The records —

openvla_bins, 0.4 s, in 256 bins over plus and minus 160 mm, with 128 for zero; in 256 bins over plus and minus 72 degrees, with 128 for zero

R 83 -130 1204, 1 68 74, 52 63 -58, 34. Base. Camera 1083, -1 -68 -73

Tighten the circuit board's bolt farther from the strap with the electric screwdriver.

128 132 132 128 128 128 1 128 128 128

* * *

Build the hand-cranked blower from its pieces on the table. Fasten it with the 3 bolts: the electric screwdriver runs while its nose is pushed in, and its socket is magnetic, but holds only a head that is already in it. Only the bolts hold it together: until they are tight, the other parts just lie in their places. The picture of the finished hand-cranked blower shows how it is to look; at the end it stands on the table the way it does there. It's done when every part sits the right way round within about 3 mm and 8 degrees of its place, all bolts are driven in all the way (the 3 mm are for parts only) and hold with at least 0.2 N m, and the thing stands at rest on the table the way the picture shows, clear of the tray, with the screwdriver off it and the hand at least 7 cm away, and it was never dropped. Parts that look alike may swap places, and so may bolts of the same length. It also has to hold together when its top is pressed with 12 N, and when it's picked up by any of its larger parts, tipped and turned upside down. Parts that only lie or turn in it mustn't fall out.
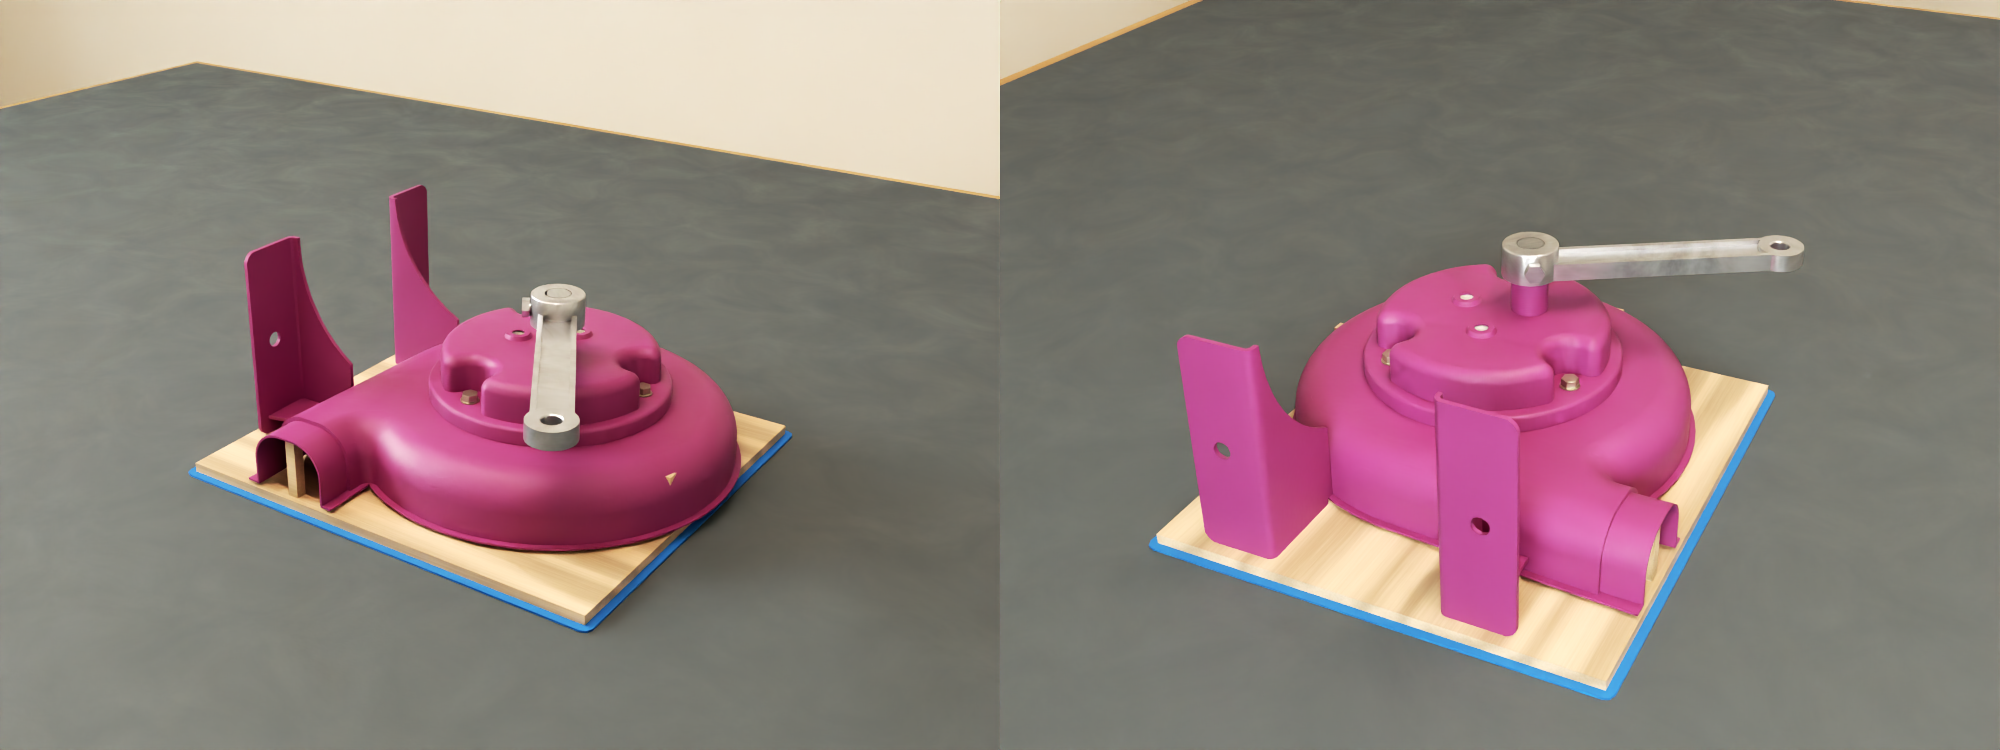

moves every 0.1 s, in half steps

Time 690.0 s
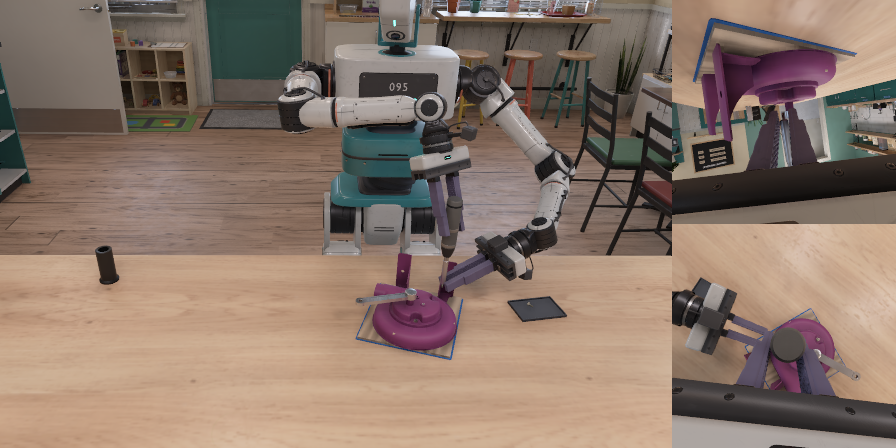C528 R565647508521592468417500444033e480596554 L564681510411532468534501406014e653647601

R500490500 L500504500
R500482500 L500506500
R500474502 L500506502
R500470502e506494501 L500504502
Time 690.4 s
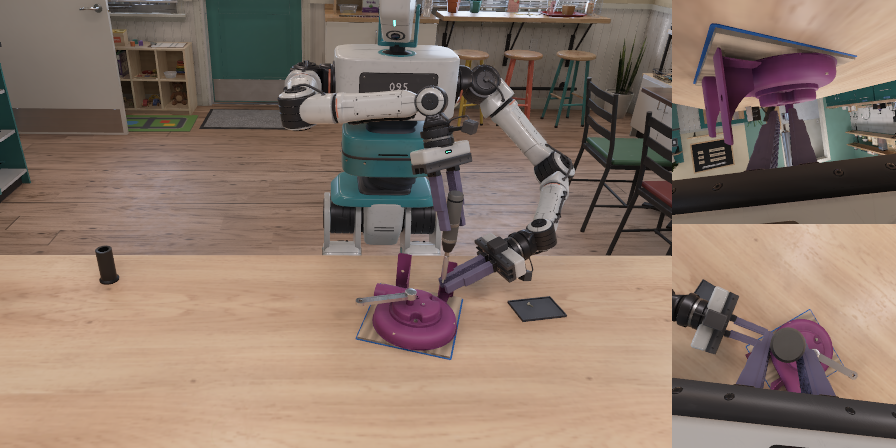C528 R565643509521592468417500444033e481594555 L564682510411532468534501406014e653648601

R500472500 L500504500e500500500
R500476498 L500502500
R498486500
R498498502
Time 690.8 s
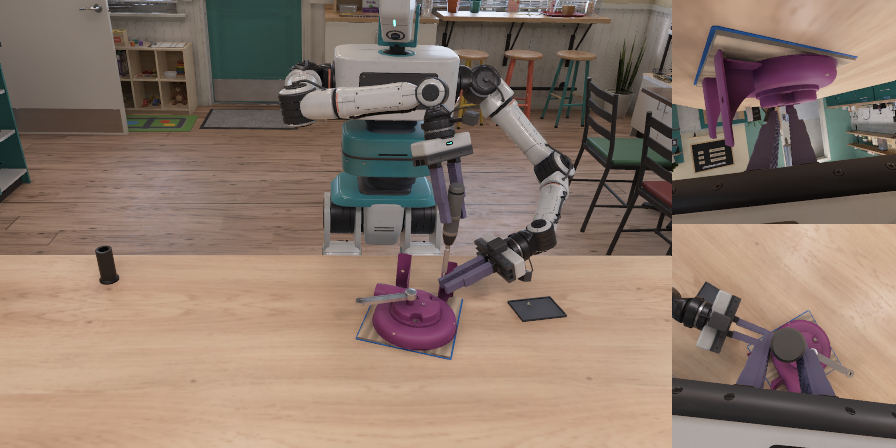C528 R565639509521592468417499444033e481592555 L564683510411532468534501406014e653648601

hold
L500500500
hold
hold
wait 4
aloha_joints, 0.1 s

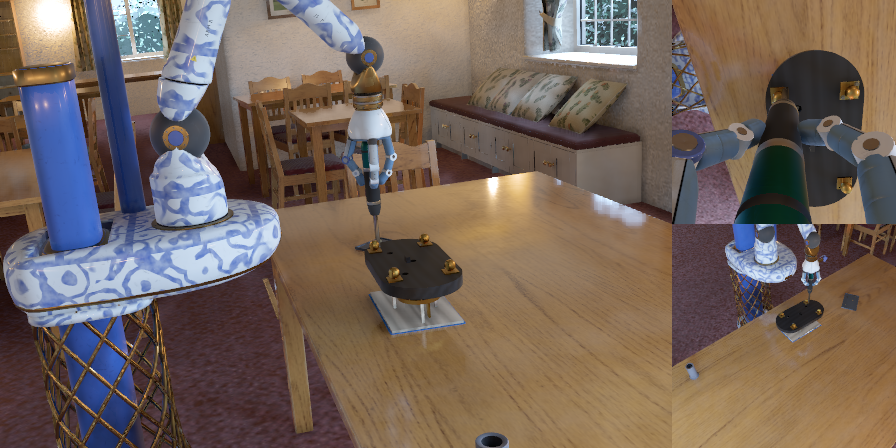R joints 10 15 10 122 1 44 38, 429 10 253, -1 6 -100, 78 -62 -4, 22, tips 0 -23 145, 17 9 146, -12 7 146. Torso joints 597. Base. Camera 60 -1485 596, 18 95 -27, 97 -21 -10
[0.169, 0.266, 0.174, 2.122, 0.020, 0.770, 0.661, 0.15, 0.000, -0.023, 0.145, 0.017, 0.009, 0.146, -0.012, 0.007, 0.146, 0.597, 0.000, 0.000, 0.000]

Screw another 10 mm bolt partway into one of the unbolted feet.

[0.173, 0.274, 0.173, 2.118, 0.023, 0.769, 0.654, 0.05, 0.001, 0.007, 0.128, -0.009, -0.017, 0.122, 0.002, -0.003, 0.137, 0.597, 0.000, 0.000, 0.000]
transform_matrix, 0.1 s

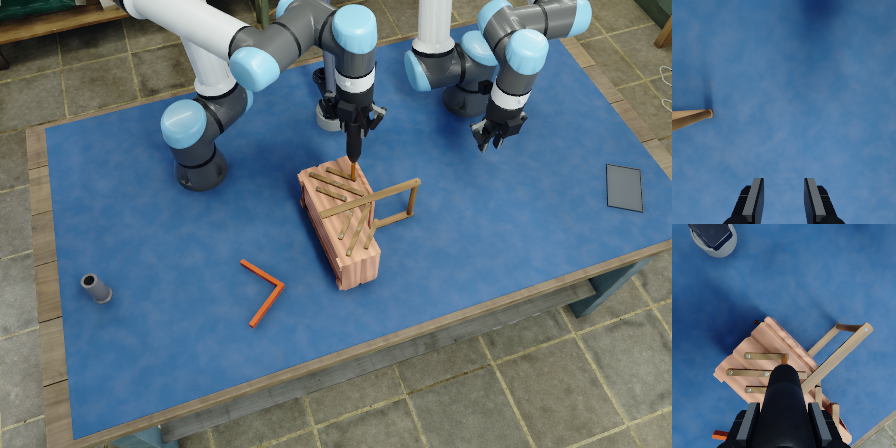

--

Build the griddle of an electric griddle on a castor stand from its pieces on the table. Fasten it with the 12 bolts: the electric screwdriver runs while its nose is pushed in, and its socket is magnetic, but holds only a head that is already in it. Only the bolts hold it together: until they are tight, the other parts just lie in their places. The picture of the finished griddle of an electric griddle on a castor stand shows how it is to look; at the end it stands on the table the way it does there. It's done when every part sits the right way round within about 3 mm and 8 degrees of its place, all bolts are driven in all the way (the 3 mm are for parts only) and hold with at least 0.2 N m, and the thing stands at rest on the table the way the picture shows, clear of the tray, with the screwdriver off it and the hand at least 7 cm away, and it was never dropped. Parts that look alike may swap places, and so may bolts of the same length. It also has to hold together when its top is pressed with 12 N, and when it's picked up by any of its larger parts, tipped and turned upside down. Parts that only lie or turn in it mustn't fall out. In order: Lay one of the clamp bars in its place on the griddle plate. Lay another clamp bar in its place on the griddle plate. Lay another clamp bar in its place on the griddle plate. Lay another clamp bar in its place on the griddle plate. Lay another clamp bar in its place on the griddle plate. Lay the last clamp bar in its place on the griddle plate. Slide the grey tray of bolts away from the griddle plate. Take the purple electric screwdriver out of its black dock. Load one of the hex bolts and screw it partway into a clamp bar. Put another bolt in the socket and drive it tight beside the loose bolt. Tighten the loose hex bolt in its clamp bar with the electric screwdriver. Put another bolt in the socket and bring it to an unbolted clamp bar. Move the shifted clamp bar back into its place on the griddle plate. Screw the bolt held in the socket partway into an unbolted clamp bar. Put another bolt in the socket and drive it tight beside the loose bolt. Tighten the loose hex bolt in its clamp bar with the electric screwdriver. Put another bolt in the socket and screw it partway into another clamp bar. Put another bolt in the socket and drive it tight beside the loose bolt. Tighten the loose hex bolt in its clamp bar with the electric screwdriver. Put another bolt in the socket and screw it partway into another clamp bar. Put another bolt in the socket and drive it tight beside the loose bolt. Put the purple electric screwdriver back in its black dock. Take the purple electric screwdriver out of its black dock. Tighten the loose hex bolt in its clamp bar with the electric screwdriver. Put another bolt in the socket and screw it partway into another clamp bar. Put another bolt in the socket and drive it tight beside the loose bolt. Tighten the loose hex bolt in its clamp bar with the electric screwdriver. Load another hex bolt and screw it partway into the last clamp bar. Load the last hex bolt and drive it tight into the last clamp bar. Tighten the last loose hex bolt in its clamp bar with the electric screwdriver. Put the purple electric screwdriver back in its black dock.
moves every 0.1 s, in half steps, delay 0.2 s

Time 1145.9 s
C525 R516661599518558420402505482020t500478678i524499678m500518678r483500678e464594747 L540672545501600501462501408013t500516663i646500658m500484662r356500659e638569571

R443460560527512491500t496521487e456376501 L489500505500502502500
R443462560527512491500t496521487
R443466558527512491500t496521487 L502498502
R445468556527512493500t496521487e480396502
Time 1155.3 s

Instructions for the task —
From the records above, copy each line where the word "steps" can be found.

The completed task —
moves every 0.1 s, in half steps
moves every 0.1 s, in half steps, delay 0.2 s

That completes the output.